Banisadr would later express regret that he had not recognised Khomeini’s “taste for power”.

On February 1, 1979, Banisadr was on the plane that brought Khomeini back to Iran.

He served as Iran’s minister of economics and, for a few days, foreign affairs.

The man at times referred to as “Khomeini’s spiritual son” was elected president of the Islamic Republic of Iran on January 26, 1980.

 

From exile and back 

 

From the start of his mandate, Banisadr faced immense difficulties: The US hostage crisis, the Iran-Iraq war, economic woes and, above all, the opposition of powerful clerics.

In charge of the armed forces as president from February 1980 to June 1981, he reorganised Iran’s military and spent much of his time on the front lines of the start of the eight-year war with Iraq.

But the proponent of a “third Islamic path” that respected democratic principles, he faced intense pressure from ultraconservative clerics.

After over a year of disputes with some senior members of the Shiite clergy and the Islamic Republic Party that controlled parliament, the democratisation process came to a halt.
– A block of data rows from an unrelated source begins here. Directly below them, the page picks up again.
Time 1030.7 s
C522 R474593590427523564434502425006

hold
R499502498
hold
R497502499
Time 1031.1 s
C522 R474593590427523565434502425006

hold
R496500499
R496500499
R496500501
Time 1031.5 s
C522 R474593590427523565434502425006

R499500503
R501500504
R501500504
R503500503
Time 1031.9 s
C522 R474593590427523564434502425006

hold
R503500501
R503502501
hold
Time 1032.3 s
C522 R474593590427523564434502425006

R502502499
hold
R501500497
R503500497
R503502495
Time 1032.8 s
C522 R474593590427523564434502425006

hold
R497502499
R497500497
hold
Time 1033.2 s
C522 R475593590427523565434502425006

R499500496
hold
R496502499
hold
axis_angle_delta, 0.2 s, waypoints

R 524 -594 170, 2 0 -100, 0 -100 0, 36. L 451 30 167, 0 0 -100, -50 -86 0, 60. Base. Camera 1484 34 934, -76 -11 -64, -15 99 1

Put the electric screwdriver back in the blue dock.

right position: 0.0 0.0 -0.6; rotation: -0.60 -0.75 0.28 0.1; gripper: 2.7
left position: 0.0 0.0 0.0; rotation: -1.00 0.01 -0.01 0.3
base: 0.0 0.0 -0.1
On June 21, 1981, Banisadr was dismissed by parliament for “political incompetence”, with Khomeini’s approval.

After hiding for a week, he was smuggled onto an air force jetliner hijacked by one of his supporters, and escaped to France, where he was granted asylum and provided with police protection.

Once in exile, Banisadr founded the National Council of Resistance of Iran with Massoud Rajavi, leader of the People’s Mojahedin Organisation of Iran and representatives from minority communities such as Iranian Kurds.

Banisadr fell out with Rajavi, however, and later left the council.

He wrote a book that accused Iran’s ayatollahs of plotting to seize power, and testified about the murders of Iranian dissidents that he blamed on the mullahs.

He had been living in Versailles since May 1984.

For many Iranians born after the 1979 revolution, Banisadr was an unknown.

“He was president for a very short time, then he left for France,” said a 40-year-old worker in Tehran, who declined to be identified. “His activity had no resonance here.”

“I don’t know him,” said Ali, a 40-year-old salesman. “Recognition occurs when that person is here and working.”